Bispo lembra vítimas de violência doméstica e exorta a que se avisem as autoridades
A Celebração da Sagrada Família, domingo, na Catedral, em Bragança, marcou, também, o encerramento do Jubileu 2025, com o bispo de Bragança-Miranda, D. Nuno Almeida, a lembrar as vítimas de violência doméstica.

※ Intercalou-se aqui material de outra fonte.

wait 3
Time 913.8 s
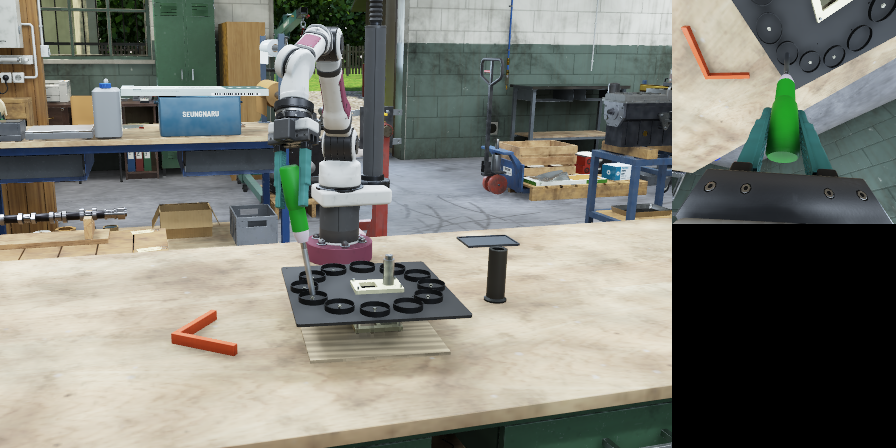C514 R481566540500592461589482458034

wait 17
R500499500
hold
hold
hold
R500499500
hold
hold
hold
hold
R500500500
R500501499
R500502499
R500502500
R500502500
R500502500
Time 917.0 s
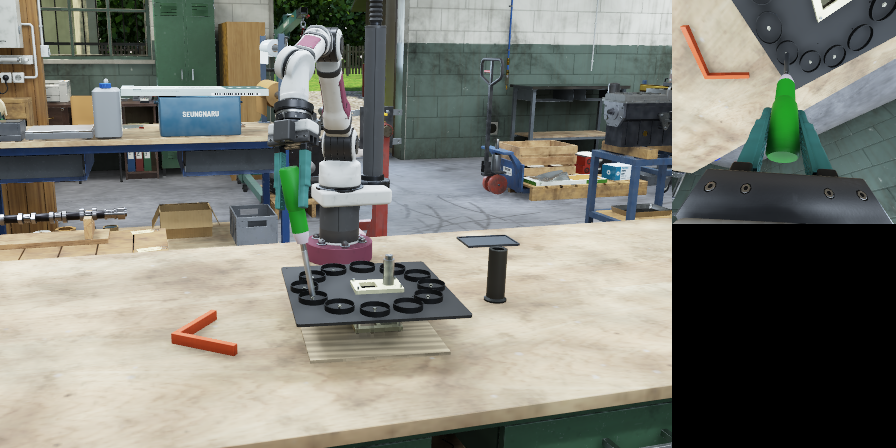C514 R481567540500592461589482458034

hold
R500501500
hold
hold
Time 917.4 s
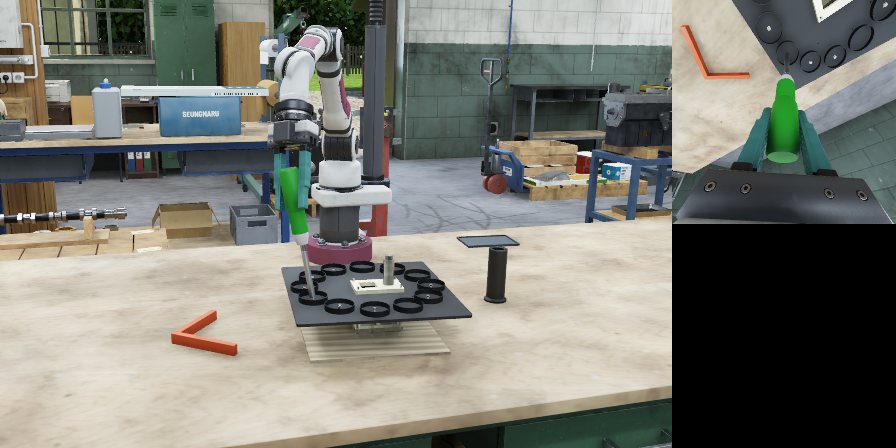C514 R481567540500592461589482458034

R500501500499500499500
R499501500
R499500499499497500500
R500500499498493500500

“Hoje, mais do que falar de crise da família, apontemos para a crise do relacionamento conjugal entre homem e mulher que, atualmente, enfrenta inéditas e profundas dificuldades. Existe sim uma profunda crise do matrimónio. Por exemplo: sintoma eloquente desta crise são as vítimas de violência doméstica. Neste momento mais de 6000 vítimas usam o “botão de pânico” que podem acionar para avisar as autoridades em caso de perigo. Mais de 1000 reclusos encontram-se nas prisões por crimes de violência doméstica. De janeiro até ao final de setembro de 2025, houve 18 mortos em contexto de violência doméstica, dos quais 16 eram mulheres e dois homens. A polícia, neste mesmo período, registou 25.327 ocorrências de violência doméstica, o valor mais alto dos últimos sete anos.
Estamos perante uma inquietante “epidemia” dos nossos tempos, que a todos responsabiliza: Igreja, Estado e cada um de nós. Se tenho conhecimento de abusos ou violência doméstica não posso ficar indiferente. É preciso avisar as autoridades!”, exortou o bispo de Bragança-Miranda.
O prelado falava na homilia da eucaristia de domingo, solenidade da Sagrada Família, que marcou o encerramento do Jubileu 2025.
“Convocado pelo Papa Francisco através da bula ‘Spes non confundit’ (A esperança não engana), o Ano Santo encerra-se este domingo nas dioceses de todo o mundo. O 27.º Jubileu ordinário da história da Igreja Católica, iniciado na Noite de Natal de 2024, terá a sua conclusão a 6 de janeiro de 2026, no Vaticano, sob a presidência do Papa Leão XIV, com o fecho da Porta Santa na Basílica de São Pedro.
Nesta importante celebração, ilumina-nos a Primeira Leitura com um extrato sapiencial retirado do Livro de Ben Sira (ou Eclesiástico) (3,2-6.12-14), e que nos convida ao amor dedicado aos nossos pais, sempre e em todas as circunstâncias, para que o Senhor ponha sobre nós o seu olhar de bondade”, lembrou o bispo de Bragança-Miranda, D. Nuno Almeida, na sua homilia.
“Na Segunda Leitura, o Apóstolo Paulo, na Carta aos Colossenses (3,12-21), exorta esposos, pais e filhos ao amor mútuo, mostrando ainda de que sentimentos nos devemos vestir por dentro e de que melodias devemos encher a nossa boca e o nosso coração. Salta à vista que a misericórdia, a bondade, a humildade, a mansidão, a longanimidade, o amor e o perdão são vestes importantes para a festa, mas não se compram nem vendem por aí nos saldos. De resto, vê-se bem que andamos todos bem vestidos por fora, mas andamos muitas vezes nus, desleixados e sujos … por dentro! E é para aqui que aponta a exortação de S. Paulo, acrescentando depois, a Palavra de Deus, como fonte de sabedoria muito necessária para instruir, aconselhar e dar graças”, sublinhou o Prelado.